Scientists from the University of Plymouth are conducting a first-of-its-kind study using advanced genetic methods and behavioural experiments to address previously untested hypotheses into the origin of psychedelic compounds in fungi.

The project will particularly focus on psilocybin, commonly found in so-called ‘magic mushrooms’. In chemical terms, it is very similar to serotonin, which is involved in the sending of information between nerve cells in animals.

Dr Jon Ellis, Lecturer in Conservation Genetics, explained:

“In recent years, there has been a resurgence of interest in psychedelic compounds from a human health perspective. However, almost nothing is known about the evolution of these compounds in nature and why fungi should contain neurotransmitter-like compounds is unresolved.

“The hypotheses that have been suggested for their evolution have never been formally tested, and that is what makes our project so ambitious and novel. It could also in future lead to exciting future discoveries, as the development of novel compounds that could be used as fungicides, pesticides, pharmaceuticals and antibiotics is likely to arise from ‘blue-sky’ research investigating fungal defence.”
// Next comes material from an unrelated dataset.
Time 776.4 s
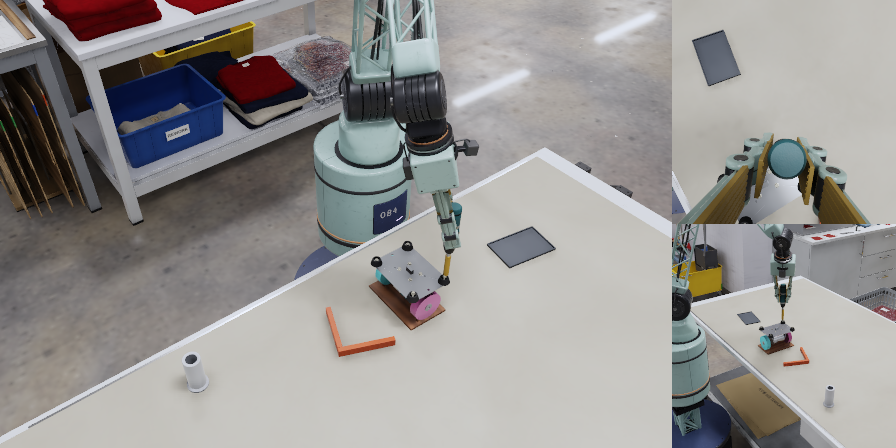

The researchers are sampling psychedelic and non-psychedelic fungi, and using next-generation DNA sequencing to test whether or not there is a diverse animal community feeding on psychedelic fungi.

They are also using laboratory tests to investigate fungal-insect interactions, and whether the fungi undergo genetic changes during attack and development. They will also investigate the effect of psilocybin on the growth of soil bacteria.

The research involves using cutting-edge gene editing technology to try and create mutant fungi that cannot synthesize psilocybin. It is hoped this will help researchers better understand the role of a wide range of fungal compounds in future.

The study is being led by a team of experienced researchers in molecular ecology, animal-plant interactions and fungal biology in the University’s School of Biological and Marine Sciences. Driving the study are Post-Doctoral Research Fellow Dr Kirsty Matthews Nicholass and Research Assistant Ms Ilona Flis.

Dr Kirsty Matthews Nicholass said:

 “Within Psilocybe alone, there are close to 150 hallucinogenic species distributed across all continents except Antarctica. Yet, the fungal species in which these ‘magic’ compounds occur are not always closely related. This raises interesting questions regarding the ecological pressures that may be acting to maintain the biosynthesis pathway for psilocybin.”

The research is being funded by the Leverhulme Trust and builds on the University’s long-running expertise in novel elements of conservation genetics.

Researchers involved in this project have previously explored the genetic diversity among UK pollinators, the feeding preferences of slugs and snails, and developed an early warning system for plant disease.